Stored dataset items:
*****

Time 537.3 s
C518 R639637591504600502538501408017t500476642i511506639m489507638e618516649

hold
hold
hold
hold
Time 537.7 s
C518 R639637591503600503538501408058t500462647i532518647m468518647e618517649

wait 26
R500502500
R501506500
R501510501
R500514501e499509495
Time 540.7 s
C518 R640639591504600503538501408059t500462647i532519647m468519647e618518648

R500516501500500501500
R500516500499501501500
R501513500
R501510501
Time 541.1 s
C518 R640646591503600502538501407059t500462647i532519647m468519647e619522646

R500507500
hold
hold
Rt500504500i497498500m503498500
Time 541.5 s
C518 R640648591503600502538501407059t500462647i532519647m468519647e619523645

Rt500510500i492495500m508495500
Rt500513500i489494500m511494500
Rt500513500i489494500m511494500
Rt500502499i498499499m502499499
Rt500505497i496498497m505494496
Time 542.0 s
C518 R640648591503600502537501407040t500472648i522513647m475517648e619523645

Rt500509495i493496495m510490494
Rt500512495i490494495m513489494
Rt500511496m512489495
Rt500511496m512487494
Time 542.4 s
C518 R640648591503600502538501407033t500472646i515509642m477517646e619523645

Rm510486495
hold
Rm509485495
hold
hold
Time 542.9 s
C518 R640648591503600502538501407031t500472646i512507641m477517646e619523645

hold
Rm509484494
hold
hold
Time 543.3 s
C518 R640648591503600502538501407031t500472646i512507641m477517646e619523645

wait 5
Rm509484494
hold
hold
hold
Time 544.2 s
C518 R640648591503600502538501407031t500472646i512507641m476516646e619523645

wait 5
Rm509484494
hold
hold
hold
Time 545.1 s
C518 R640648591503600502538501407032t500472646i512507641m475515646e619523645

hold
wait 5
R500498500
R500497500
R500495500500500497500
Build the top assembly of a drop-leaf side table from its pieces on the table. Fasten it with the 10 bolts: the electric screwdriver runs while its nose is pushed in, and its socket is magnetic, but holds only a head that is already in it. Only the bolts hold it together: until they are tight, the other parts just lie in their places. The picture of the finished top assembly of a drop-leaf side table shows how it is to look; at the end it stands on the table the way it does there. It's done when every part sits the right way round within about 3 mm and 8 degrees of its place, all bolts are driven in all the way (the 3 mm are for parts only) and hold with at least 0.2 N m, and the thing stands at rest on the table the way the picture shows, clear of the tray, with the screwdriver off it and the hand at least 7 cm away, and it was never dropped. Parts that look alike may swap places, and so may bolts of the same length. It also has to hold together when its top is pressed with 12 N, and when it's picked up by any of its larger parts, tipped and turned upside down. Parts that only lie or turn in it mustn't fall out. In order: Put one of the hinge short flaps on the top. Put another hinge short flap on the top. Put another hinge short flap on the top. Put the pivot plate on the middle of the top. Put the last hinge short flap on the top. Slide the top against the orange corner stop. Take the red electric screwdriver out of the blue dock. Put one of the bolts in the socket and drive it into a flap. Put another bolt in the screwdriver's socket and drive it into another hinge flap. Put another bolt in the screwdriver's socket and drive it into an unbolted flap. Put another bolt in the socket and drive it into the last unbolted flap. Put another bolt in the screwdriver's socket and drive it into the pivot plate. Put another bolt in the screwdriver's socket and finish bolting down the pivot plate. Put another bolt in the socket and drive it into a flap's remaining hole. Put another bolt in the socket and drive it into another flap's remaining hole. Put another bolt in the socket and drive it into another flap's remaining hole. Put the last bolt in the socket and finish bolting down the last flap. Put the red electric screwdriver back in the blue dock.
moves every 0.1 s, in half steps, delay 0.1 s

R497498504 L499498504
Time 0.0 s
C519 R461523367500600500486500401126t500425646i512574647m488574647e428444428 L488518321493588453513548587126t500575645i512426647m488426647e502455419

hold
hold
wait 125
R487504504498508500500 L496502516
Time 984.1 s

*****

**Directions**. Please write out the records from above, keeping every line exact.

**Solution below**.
Time 537.3 s
C518 R639637591504600502538501408017t500476642i511506639m489507638e618516649

hold
hold
hold
hold
Time 537.7 s
C518 R639637591503600503538501408058t500462647i532518647m468518647e618517649

wait 26
R500502500
R501506500
R501510501
R500514501e499509495
Time 540.7 s
C518 R640639591504600503538501408059t500462647i532519647m468519647e618518648

R500516501500500501500
R500516500499501501500
R501513500
R501510501
Time 541.1 s
C518 R640646591503600502538501407059t500462647i532519647m468519647e619522646

R500507500
hold
hold
Rt500504500i497498500m503498500
Time 541.5 s
C518 R640648591503600502538501407059t500462647i532519647m468519647e619523645

Rt500510500i492495500m508495500
Rt500513500i489494500m511494500
Rt500513500i489494500m511494500
Rt500502499i498499499m502499499
Rt500505497i496498497m505494496
Time 542.0 s
C518 R640648591503600502537501407040t500472648i522513647m475517648e619523645

Rt500509495i493496495m510490494
Rt500512495i490494495m513489494
Rt500511496m512489495
Rt500511496m512487494
Time 542.4 s
C518 R640648591503600502538501407033t500472646i515509642m477517646e619523645

Rm510486495
hold
Rm509485495
hold
hold
Time 542.9 s
C518 R640648591503600502538501407031t500472646i512507641m477517646e619523645

hold
Rm509484494
hold
hold
Time 543.3 s
C518 R640648591503600502538501407031t500472646i512507641m477517646e619523645

wait 5
Rm509484494
hold
hold
hold
Time 544.2 s
C518 R640648591503600502538501407031t500472646i512507641m476516646e619523645

wait 5
Rm509484494
hold
hold
hold
Time 545.1 s
C518 R640648591503600502538501407032t500472646i512507641m475515646e619523645

hold
wait 5
R500498500
R500497500
R500495500500500497500
Build the top assembly of a drop-leaf side table from its pieces on the table. Fasten it with the 10 bolts: the electric screwdriver runs while its nose is pushed in, and its socket is magnetic, but holds only a head that is already in it. Only the bolts hold it together: until they are tight, the other parts just lie in their places. The picture of the finished top assembly of a drop-leaf side table shows how it is to look; at the end it stands on the table the way it does there. It's done when every part sits the right way round within about 3 mm and 8 degrees of its place, all bolts are driven in all the way (the 3 mm are for parts only) and hold with at least 0.2 N m, and the thing stands at rest on the table the way the picture shows, clear of the tray, with the screwdriver off it and the hand at least 7 cm away, and it was never dropped. Parts that look alike may swap places, and so may bolts of the same length. It also has to hold together when its top is pressed with 12 N, and when it's picked up by any of its larger parts, tipped and turned upside down. Parts that only lie or turn in it mustn't fall out. In order: Put one of the hinge short flaps on the top. Put another hinge short flap on the top. Put another hinge short flap on the top. Put the pivot plate on the middle of the top. Put the last hinge short flap on the top. Slide the top against the orange corner stop. Take the red electric screwdriver out of the blue dock. Put one of the bolts in the socket and drive it into a flap. Put another bolt in the screwdriver's socket and drive it into another hinge flap. Put another bolt in the screwdriver's socket and drive it into an unbolted flap. Put another bolt in the socket and drive it into the last unbolted flap. Put another bolt in the screwdriver's socket and drive it into the pivot plate. Put another bolt in the screwdriver's socket and finish bolting down the pivot plate. Put another bolt in the socket and drive it into a flap's remaining hole. Put another bolt in the socket and drive it into another flap's remaining hole. Put another bolt in the socket and drive it into another flap's remaining hole. Put the last bolt in the socket and finish bolting down the last flap. Put the red electric screwdriver back in the blue dock.
moves every 0.1 s, in half steps, delay 0.1 s

R497498504 L499498504
Time 0.0 s
C519 R461523367500600500486500401126t500425646i512574647m488574647e428444428 L488518321493588453513548587126t500575645i512426647m488426647e502455419

hold
hold
wait 125
R487504504498508500500 L496502516
Time 984.1 s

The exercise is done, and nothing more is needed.